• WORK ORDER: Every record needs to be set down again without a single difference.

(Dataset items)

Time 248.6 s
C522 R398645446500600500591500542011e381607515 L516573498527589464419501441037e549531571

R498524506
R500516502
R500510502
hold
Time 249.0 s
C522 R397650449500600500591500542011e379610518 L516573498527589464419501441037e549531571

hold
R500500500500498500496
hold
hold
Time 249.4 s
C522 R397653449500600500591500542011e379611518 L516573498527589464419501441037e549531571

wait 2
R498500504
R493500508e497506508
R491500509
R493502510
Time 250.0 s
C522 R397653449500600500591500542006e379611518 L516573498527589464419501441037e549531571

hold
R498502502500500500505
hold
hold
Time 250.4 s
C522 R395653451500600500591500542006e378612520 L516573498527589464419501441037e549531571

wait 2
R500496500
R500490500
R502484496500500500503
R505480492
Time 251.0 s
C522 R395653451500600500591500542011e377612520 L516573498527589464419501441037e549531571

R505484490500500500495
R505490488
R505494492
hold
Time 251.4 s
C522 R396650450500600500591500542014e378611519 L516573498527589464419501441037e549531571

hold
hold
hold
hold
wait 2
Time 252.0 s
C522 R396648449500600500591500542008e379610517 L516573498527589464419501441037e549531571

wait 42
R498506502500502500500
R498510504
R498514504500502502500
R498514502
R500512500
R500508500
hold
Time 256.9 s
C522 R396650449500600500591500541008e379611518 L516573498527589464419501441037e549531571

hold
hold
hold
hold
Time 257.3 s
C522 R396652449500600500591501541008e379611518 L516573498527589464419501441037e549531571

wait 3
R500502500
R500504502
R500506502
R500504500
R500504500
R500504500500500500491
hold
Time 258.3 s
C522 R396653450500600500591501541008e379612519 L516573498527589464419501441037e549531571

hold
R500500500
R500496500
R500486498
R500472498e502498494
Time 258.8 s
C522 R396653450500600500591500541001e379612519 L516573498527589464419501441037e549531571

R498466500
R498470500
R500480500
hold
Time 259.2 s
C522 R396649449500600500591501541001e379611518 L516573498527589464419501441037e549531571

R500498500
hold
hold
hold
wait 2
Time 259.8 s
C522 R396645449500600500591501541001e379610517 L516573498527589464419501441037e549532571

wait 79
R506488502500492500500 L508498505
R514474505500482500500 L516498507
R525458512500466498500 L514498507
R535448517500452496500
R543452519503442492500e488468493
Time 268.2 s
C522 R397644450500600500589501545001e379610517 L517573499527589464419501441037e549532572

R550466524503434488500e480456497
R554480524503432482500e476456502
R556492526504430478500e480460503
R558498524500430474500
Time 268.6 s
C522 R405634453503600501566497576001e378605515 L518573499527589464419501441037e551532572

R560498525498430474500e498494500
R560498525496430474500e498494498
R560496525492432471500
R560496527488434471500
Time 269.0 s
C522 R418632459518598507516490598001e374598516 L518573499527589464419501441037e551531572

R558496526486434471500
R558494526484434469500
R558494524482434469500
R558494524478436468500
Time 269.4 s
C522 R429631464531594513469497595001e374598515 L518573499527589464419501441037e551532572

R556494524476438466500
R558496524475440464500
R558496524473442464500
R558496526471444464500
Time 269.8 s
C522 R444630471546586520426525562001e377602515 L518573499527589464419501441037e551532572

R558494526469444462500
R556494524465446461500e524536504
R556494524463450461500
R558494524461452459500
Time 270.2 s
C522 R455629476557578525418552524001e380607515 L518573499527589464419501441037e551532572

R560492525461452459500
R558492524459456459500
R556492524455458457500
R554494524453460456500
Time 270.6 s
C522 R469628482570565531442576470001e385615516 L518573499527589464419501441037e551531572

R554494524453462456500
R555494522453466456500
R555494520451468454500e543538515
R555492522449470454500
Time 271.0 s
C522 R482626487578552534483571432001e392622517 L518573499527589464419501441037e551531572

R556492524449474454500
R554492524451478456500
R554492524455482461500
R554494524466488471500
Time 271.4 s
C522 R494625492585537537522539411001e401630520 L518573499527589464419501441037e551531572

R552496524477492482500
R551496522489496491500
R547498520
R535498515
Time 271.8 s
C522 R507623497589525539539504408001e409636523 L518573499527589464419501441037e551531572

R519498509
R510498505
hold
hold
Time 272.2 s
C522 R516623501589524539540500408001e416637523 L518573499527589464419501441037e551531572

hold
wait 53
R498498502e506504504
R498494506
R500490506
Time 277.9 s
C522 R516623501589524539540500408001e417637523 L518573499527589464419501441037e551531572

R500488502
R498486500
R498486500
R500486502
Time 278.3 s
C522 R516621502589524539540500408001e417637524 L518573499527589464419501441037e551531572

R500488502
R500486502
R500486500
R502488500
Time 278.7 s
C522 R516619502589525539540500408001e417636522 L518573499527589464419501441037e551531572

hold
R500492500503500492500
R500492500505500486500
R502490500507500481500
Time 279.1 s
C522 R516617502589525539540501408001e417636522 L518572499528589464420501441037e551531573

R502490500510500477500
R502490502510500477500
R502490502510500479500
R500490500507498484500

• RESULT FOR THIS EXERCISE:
Time 248.6 s
C522 R398645446500600500591500542011e381607515 L516573498527589464419501441037e549531571

R498524506
R500516502
R500510502
hold
Time 249.0 s
C522 R397650449500600500591500542011e379610518 L516573498527589464419501441037e549531571

hold
R500500500500498500496
hold
hold
Time 249.4 s
C522 R397653449500600500591500542011e379611518 L516573498527589464419501441037e549531571

wait 2
R498500504
R493500508e497506508
R491500509
R493502510
Time 250.0 s
C522 R397653449500600500591500542006e379611518 L516573498527589464419501441037e549531571

hold
R498502502500500500505
hold
hold
Time 250.4 s
C522 R395653451500600500591500542006e378612520 L516573498527589464419501441037e549531571

wait 2
R500496500
R500490500
R502484496500500500503
R505480492
Time 251.0 s
C522 R395653451500600500591500542011e377612520 L516573498527589464419501441037e549531571

R505484490500500500495
R505490488
R505494492
hold
Time 251.4 s
C522 R396650450500600500591500542014e378611519 L516573498527589464419501441037e549531571

hold
hold
hold
hold
wait 2
Time 252.0 s
C522 R396648449500600500591500542008e379610517 L516573498527589464419501441037e549531571

wait 42
R498506502500502500500
R498510504
R498514504500502502500
R498514502
R500512500
R500508500
hold
Time 256.9 s
C522 R396650449500600500591500541008e379611518 L516573498527589464419501441037e549531571

hold
hold
hold
hold
Time 257.3 s
C522 R396652449500600500591501541008e379611518 L516573498527589464419501441037e549531571

wait 3
R500502500
R500504502
R500506502
R500504500
R500504500
R500504500500500500491
hold
Time 258.3 s
C522 R396653450500600500591501541008e379612519 L516573498527589464419501441037e549531571

hold
R500500500
R500496500
R500486498
R500472498e502498494
Time 258.8 s
C522 R396653450500600500591500541001e379612519 L516573498527589464419501441037e549531571

R498466500
R498470500
R500480500
hold
Time 259.2 s
C522 R396649449500600500591501541001e379611518 L516573498527589464419501441037e549531571

R500498500
hold
hold
hold
wait 2
Time 259.8 s
C522 R396645449500600500591501541001e379610517 L516573498527589464419501441037e549532571

wait 79
R506488502500492500500 L508498505
R514474505500482500500 L516498507
R525458512500466498500 L514498507
R535448517500452496500
R543452519503442492500e488468493
Time 268.2 s
C522 R397644450500600500589501545001e379610517 L517573499527589464419501441037e549532572

R550466524503434488500e480456497
R554480524503432482500e476456502
R556492526504430478500e480460503
R558498524500430474500
Time 268.6 s
C522 R405634453503600501566497576001e378605515 L518573499527589464419501441037e551532572

R560498525498430474500e498494500
R560498525496430474500e498494498
R560496525492432471500
R560496527488434471500
Time 269.0 s
C522 R418632459518598507516490598001e374598516 L518573499527589464419501441037e551531572

R558496526486434471500
R558494526484434469500
R558494524482434469500
R558494524478436468500
Time 269.4 s
C522 R429631464531594513469497595001e374598515 L518573499527589464419501441037e551532572

R556494524476438466500
R558496524475440464500
R558496524473442464500
R558496526471444464500
Time 269.8 s
C522 R444630471546586520426525562001e377602515 L518573499527589464419501441037e551532572

R558494526469444462500
R556494524465446461500e524536504
R556494524463450461500
R558494524461452459500
Time 270.2 s
C522 R455629476557578525418552524001e380607515 L518573499527589464419501441037e551532572

R560492525461452459500
R558492524459456459500
R556492524455458457500
R554494524453460456500
Time 270.6 s
C522 R469628482570565531442576470001e385615516 L518573499527589464419501441037e551531572

R554494524453462456500
R555494522453466456500
R555494520451468454500e543538515
R555492522449470454500
Time 271.0 s
C522 R482626487578552534483571432001e392622517 L518573499527589464419501441037e551531572

R556492524449474454500
R554492524451478456500
R554492524455482461500
R554494524466488471500
Time 271.4 s
C522 R494625492585537537522539411001e401630520 L518573499527589464419501441037e551531572

R552496524477492482500
R551496522489496491500
R547498520
R535498515
Time 271.8 s
C522 R507623497589525539539504408001e409636523 L518573499527589464419501441037e551531572

R519498509
R510498505
hold
hold
Time 272.2 s
C522 R516623501589524539540500408001e416637523 L518573499527589464419501441037e551531572

hold
wait 53
R498498502e506504504
R498494506
R500490506
Time 277.9 s
C522 R516623501589524539540500408001e417637523 L518573499527589464419501441037e551531572

R500488502
R498486500
R498486500
R500486502
Time 278.3 s
C522 R516621502589524539540500408001e417637524 L518573499527589464419501441037e551531572

R500488502
R500486502
R500486500
R502488500
Time 278.7 s
C522 R516619502589525539540500408001e417636522 L518573499527589464419501441037e551531572

hold
R500492500503500492500
R500492500505500486500
R502490500507500481500
Time 279.1 s
C522 R516617502589525539540501408001e417636522 L518572499528589464420501441037e551531573

R502490500510500477500
R502490502510500477500
R502490502510500479500
R500490500507498484500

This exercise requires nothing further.